As the years went on my lessons continued and we had somehow begun a bit of a tradition at my house. My father had many old VHS tapes of classic movies, TV series, soccer games and music videos and we would all sit around the TV and watch them together. One series of tapes became my favorite. The variety show was a mix of classic funk, African, reggae and pop songs from the 70s and 80s.Some songs and videos deeply impacted me, sparking the desire to start my own collection. I took a blank tape from his cabinet, made a marking on it and began my journey of creating my personal music catalog. Over the years, my collection grew—and I started gifting mixtapes to friends and crushes alike.

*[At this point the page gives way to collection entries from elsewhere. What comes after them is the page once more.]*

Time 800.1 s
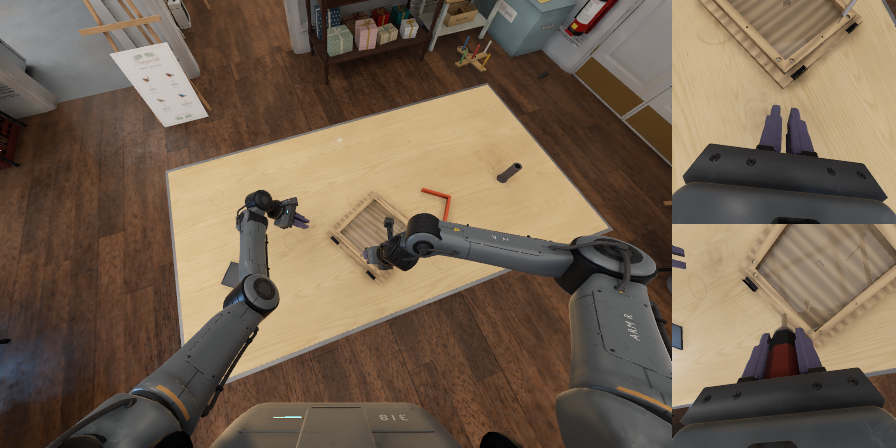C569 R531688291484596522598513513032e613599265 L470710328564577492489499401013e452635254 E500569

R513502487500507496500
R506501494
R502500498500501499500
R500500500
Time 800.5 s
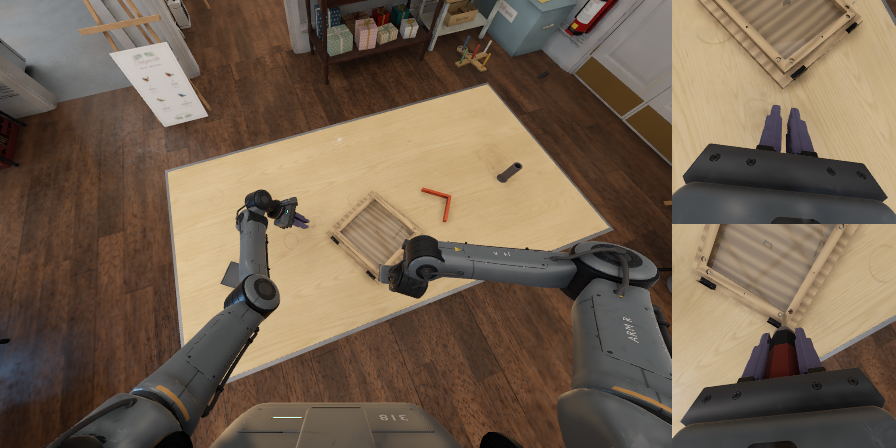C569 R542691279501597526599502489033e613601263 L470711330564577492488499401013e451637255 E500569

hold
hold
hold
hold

My classmates and I were constantly discussing music, trends and personal details about musicians and artists.

Some of my biggest inspirations from my early childhood

JAMES BASTIEN 1- PIANO.jpeg
JAMES BASTIEN 1- THEORY.jpeg
JAMES BASTIEN 1- TECHNIC.jpeg

CHAPTER 2

     5. Baby’s First Breakthrough… (Survivor)

 I was officially a deep fan of music and couldn't go anywhere without it. Destiny's Childs Survivor had just come out and it was a huge hit. The melody would play in my head all day and one afternoon, as I sat down to practice my piano I decided, I'm going to learn how to play that melody. My true journey began at that moment. I struggled to find and remember the notes and their progression. But I was determined to learn. After what felt like hours, I finally completed my task. I matched the notes with the melody in my head and I had somehow matched the key in my initial attempt. Goosebumps rose as I played it repeatedly, picking up speed with each pass. It must be what a runner’s high feels like—only I was just sitting, playing a song I couldn’t stop humming. It felt like I had broken through something profound and I immediately became overwhelmed as hundreds of other melodies from the years of consuming music rushed to my brain. In that moment, I felt like I had a gift from something beyond and I swore right there, to honor it and become a musician. And to this day, I’m still figuring out exactly how to do that. My practices were officially split between the theory and learning how to play my favorite songs or play along to songs on the TV.

 

All my older siblings played a key role in my love and passion for music as they all had classical training in piano as well and could all actually read and play music accordingly. They were always coming home with mixtapes, mix CDs and cd cases filled with current and old music and I would copy all of it onto our old Compaq Presario desktop PC when they were asleep or out of the house. My ear was well-trained, but my technical skills lacked practice and structure.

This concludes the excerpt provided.